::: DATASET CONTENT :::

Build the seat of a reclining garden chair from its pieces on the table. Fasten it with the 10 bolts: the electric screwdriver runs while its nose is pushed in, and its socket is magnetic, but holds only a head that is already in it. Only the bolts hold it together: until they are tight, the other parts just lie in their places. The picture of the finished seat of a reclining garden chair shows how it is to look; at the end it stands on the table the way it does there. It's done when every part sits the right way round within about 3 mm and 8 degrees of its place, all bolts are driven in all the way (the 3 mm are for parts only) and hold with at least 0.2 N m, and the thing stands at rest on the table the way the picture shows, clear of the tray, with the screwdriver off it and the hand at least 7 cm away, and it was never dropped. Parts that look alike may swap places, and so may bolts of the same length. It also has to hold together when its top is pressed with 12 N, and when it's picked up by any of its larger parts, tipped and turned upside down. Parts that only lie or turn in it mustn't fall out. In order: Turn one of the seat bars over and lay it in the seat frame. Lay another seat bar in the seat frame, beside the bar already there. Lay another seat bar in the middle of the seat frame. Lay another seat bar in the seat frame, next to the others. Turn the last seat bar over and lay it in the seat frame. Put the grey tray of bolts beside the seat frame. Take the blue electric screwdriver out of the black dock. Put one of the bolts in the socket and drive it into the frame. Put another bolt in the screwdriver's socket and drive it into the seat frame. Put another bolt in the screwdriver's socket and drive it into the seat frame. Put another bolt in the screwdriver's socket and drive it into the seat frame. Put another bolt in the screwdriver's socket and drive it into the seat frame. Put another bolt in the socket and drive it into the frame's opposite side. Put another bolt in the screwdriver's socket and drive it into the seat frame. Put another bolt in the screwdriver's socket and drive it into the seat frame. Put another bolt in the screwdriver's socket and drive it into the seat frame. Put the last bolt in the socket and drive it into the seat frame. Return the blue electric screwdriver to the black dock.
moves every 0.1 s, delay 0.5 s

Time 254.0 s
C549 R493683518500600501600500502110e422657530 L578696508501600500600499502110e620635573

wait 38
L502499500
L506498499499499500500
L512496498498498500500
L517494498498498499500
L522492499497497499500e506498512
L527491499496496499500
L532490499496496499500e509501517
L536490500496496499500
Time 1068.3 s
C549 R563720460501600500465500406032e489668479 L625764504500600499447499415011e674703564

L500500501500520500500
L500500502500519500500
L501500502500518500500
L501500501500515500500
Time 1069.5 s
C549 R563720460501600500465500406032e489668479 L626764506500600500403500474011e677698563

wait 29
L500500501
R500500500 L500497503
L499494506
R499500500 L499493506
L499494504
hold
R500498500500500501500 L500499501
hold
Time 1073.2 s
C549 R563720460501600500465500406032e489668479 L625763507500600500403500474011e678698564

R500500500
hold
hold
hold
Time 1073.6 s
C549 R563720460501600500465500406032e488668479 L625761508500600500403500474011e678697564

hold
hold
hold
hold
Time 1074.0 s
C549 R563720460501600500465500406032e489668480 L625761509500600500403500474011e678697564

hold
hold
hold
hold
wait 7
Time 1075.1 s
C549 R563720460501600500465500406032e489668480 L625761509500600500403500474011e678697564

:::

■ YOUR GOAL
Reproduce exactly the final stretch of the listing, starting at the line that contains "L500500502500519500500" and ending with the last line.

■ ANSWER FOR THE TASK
L500500502500519500500
L501500502500518500500
L501500501500515500500
Time 1069.5 s
C549 R563720460501600500465500406032e489668479 L626764506500600500403500474011e677698563

wait 29
L500500501
R500500500 L500497503
L499494506
R499500500 L499493506
L499494504
hold
R500498500500500501500 L500499501
hold
Time 1073.2 s
C549 R563720460501600500465500406032e489668479 L625763507500600500403500474011e678698564

R500500500
hold
hold
hold
Time 1073.6 s
C549 R563720460501600500465500406032e488668479 L625761508500600500403500474011e678697564

hold
hold
hold
hold
Time 1074.0 s
C549 R563720460501600500465500406032e489668480 L625761509500600500403500474011e678697564

hold
hold
hold
hold
wait 7
Time 1075.1 s
C549 R563720460501600500465500406032e489668480 L625761509500600500403500474011e678697564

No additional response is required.